Comparison of head impact exposure across various level of play^[2,5-7]

		Linear acceleration	(g)	Rotational acceleration	(rad/s2)
Level of Play	Number of impacts per season	Median (50%)	95%	Median (50%)	95%
Youth (7-8 years)	107	15	40	672	2347
Youth (9-12 years)	240	18	43	856	2034
High school (14-18 years)	565	21	56	903	2527
College (19-23 years)	1000	18	63	981	2975

Impact frequencies and magnitudes: games versus practice

Players experienced slightly greater impact frequencies and acceleration magnitudes in games than in practice, similar to findings of high school and college football studies. For example, a group of high school players, experienced a mean linear acceleration magnitude of 23 g in practices and 25 g in games while the players in this study had a mean linear acceleration magnitude of 22 g in practices and 23 g in games.

With regard to impact frequency, players in this study experienced a similar number of impacts per practice as per game. The rate of impact in practice was similar to the 9.2 impacts per practice that were  reported for high school football players. However, the high school players sustained 24.5 impacts per game. These data suggest that high school players experience fewer impacts in practice than in games, while the 9-12 year old players in this study had roughly equal numbers of impacts per session for the two session types.

Pop Warner rule changes helped

The players on team A who adopted the new Pop Warner rule^[3] changes - which now permit no more than a third of practice time, and no more than 40 minutes per session to contact drills and require coaches to give each player a certain minimum amount of playing time -  absorbed an average of 37 percent to 46 percent fewer hits than players on teams B and C during practices and games over the course of season. 

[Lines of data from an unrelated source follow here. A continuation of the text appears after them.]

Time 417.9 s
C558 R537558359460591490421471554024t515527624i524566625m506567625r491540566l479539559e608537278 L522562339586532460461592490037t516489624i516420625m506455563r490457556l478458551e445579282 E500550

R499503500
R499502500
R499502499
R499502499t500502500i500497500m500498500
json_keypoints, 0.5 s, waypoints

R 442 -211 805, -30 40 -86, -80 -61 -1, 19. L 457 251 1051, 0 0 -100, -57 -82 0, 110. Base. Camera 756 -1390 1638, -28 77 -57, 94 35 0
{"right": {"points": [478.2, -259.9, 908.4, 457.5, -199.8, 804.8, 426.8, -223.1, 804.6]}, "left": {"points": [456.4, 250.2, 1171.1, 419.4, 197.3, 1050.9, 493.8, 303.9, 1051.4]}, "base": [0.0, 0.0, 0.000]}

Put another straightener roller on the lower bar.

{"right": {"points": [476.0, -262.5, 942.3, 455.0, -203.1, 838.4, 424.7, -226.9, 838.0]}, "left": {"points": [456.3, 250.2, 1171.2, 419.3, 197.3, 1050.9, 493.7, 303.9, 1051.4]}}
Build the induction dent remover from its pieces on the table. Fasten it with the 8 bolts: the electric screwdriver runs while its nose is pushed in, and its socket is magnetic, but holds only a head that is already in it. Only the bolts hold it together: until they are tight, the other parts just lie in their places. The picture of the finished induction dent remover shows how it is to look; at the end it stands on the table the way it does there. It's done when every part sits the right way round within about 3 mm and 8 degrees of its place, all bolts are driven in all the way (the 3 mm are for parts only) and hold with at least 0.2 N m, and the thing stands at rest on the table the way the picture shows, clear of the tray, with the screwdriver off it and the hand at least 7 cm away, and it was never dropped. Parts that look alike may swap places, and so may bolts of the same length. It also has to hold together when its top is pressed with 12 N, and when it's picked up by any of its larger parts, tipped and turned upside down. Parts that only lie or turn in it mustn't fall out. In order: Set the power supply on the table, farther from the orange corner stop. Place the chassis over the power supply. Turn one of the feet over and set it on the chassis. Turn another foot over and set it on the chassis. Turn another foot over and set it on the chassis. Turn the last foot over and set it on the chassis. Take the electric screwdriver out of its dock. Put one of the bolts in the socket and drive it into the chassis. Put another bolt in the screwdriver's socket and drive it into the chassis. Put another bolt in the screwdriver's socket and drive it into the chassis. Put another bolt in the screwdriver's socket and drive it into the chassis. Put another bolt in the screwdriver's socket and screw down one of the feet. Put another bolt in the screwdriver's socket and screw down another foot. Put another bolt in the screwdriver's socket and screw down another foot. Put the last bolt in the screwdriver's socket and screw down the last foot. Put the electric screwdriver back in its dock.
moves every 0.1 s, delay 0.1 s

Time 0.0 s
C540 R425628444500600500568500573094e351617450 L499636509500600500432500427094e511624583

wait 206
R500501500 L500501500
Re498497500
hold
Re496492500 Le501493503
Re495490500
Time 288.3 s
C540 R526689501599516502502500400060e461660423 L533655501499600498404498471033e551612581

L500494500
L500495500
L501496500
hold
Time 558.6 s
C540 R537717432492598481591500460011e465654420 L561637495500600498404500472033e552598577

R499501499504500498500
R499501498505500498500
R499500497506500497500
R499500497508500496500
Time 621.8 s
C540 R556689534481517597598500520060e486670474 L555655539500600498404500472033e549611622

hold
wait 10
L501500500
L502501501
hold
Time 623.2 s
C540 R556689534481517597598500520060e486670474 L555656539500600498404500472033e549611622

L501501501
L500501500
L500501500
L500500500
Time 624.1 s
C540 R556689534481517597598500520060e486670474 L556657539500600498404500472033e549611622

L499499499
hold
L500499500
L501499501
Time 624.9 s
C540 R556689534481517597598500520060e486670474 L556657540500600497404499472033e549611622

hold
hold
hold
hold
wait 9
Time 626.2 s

In addition to the Pop Warner rules, the authors attributed the reduction in impacts to several other factors:

1. special teams plays, including kickoffs and punts, were live plays for teams B and C, similar to high school, college, and professional football. By contrast, team A's special teams plays were controlled situations where no contact was allowed. Data from previous studies suggest that players on special teams are more susceptible to large magnitude head accelerations, which may lead to higher incidence of concussion on these plays;
2. all three teams played approximately the same number of games during the season, but teams B and C played 11 and 12 week seasons while team A had a 9 week season. With more time between games, teams generally practice at a higher frequency and intensity;
3. player skill, athleticism, and maturity could have implications on the level of exposure. Even within teams, variability among players is apparent, with some players experiencing substantially more impacts than the team average. No significant differences were found in game acceleration magnitudes or impact frequency, suggesting practice differences were not due to player; and differences among teams. Instrumented players ranged from experiencing 72 to 585 head impacts; and
4. coaching style has major influence on factors such as the types of drills used in practice and the plays called in games. These coaching variations would likely contribute to the differences in the head impact exposure that players experienced

Implications for youth football

"The data collected in this study may have applications towards improving the safety of youth football through rule changes, coach training, and equipment design. Prior to the 2012 season, many youth football organizations, including the league in which team A competed, modified rules, and provided coaches with practice guidelines to reduce head impacts in practice," Rowson noted.

"The data collected in this study suggest that total head impact exposure over the course of a season can be reduced significantly by limiting contact in practices to levels below those experienced in games. In addition to guiding future rules for youth football, this study can be used to aid designers in developing youth-specific football helmets that may be able to better reduce head accelerations due to head impacts for young football players. Impact location, frequency, and head acceleration magnitudes can be used to optimize helmet padding to maximize protection while keeping factors such as helmet size and mass to age appropriate levels."

The vast majority of head impacts recorded in both games and practices were below acceleration magnitudes generally associated with concussions; though, some high magnitude impacts, similar to those seen among older players, did occur.

"It is striking that you can cut head impacts for a player in half just by modifying practice, and it does not seem to change the game," said Alexander Powers, M.D., assistant professor of neurosurgery at Wake Forest Baptist and co-author of the study. "This may be very important in kids where brains are developing."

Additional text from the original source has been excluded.